People on the right and left agree more than they disagree. A solid majority of Christians and non-Christians believe that no religion should hold governmental power (except maybe their own). The abuse of religion has resulted in some awful things - crusades, holy wars, genocide, the Inquisition and jihad. In each case religion was merely the tool of those who would force their will on others. Those same people will use any tool they can whether it's religion or as we’re seeing lately - anti-religion.

It is why the socialist policies and programs discussed in the thread I was reading earlier are frightening to me - not because they are against my religion, but because the arguments in favor of those programs and policies sound so much like a religious debate!

Using fear tactics like global warming and economic collapse, the social engineers of today are assembling true-believers to their cause as surely as any jihadist or crusader ever did. Watch the arguments in favor of these policies and see how many of them sound exactly like the arguments you’d hear from radio preachers or Sunday School teachers.

I keep hearing people say that this or that program will succeed because the party or my leader says it will and we must do what he says! Everybody knows that we need change. Everybody knows that if we don’t do something quickly, the Earth will be destroyed.

Sounds like religion to me. I would agree with my friends above that religion, unsupported by an actual faith in God, does generate belief systems based on feeling rather than faith.
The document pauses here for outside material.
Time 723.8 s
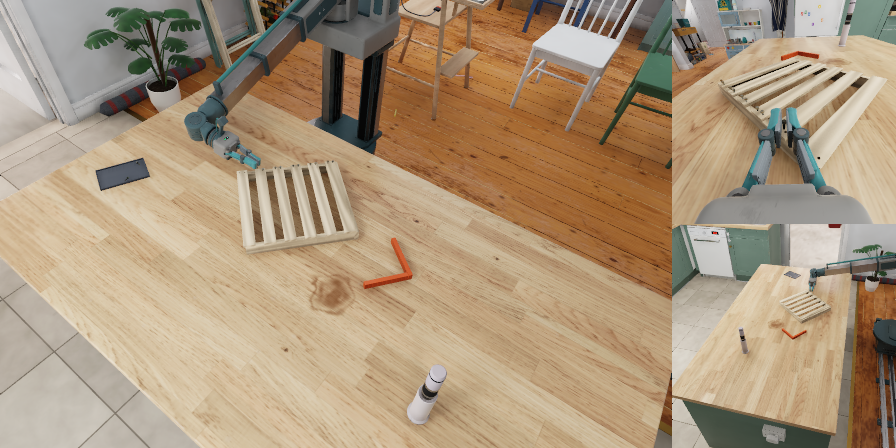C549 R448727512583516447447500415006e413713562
The trouble is you have religious true believers debating with anti-religious true believers and both of them are basing their arguments on emotion rather than information and good sense.
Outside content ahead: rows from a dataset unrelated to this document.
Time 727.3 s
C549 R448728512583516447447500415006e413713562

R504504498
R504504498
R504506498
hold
True faith does not blind you. God will not allow his children to be blind. Often it’s uncomfortable to see so well. The irrationality of some on the left is not only painfully obvious, but so is the irrationality of some on the right. Both are a bit embarrassing to watch.

Religion and faith are two quite distinct things. One serves a cause, the other serves a loving God. Religion, by itself, can lead to intolerance and violence and a loss of liberty. Those who surrender their will to a mere religion remain in chains. Faith, however, surrenders the will to God who promptly sets you free; in fact, frees you even from the bondage you come into the relationship already bearing. Faith in God leads to tolerance, peace and freedom.

The trick to telling the difference between Faith and Religion is that one leads to clear thought and beliefs based on reason, the other leads to blind passion and beliefs based on emotion. Even agnostics, atheists and environmentalists can allow their beliefs to become a species of religion, when they start refusing to look at anything that challenges that belief system. Persons of Faith are not afraid of facts; your beliefs do not threaten their beliefs. They have no reason to do you harm simply because you disagree with them.

Religious fanatics, on the other hand, are terrified of anything that challenges their cherished beliefs and it is that terror that causes churches and states to murder their fellow humans by the millions without compassion or mercy and to feel totally justified in so doing.

Powerful preachers have arisen here at the end of time and great multitudes of true believers are massing to their banners. For what new war are troops being gathered, though? We should listen very closely to Rev. Gore and Bishop Obama, the high priests of the new religion. They are telling us what is coming. You need only read their words or listen to them when the cameras are turned off or in the rare unguarded moment when they slip and tell us something we weren’t meant to know.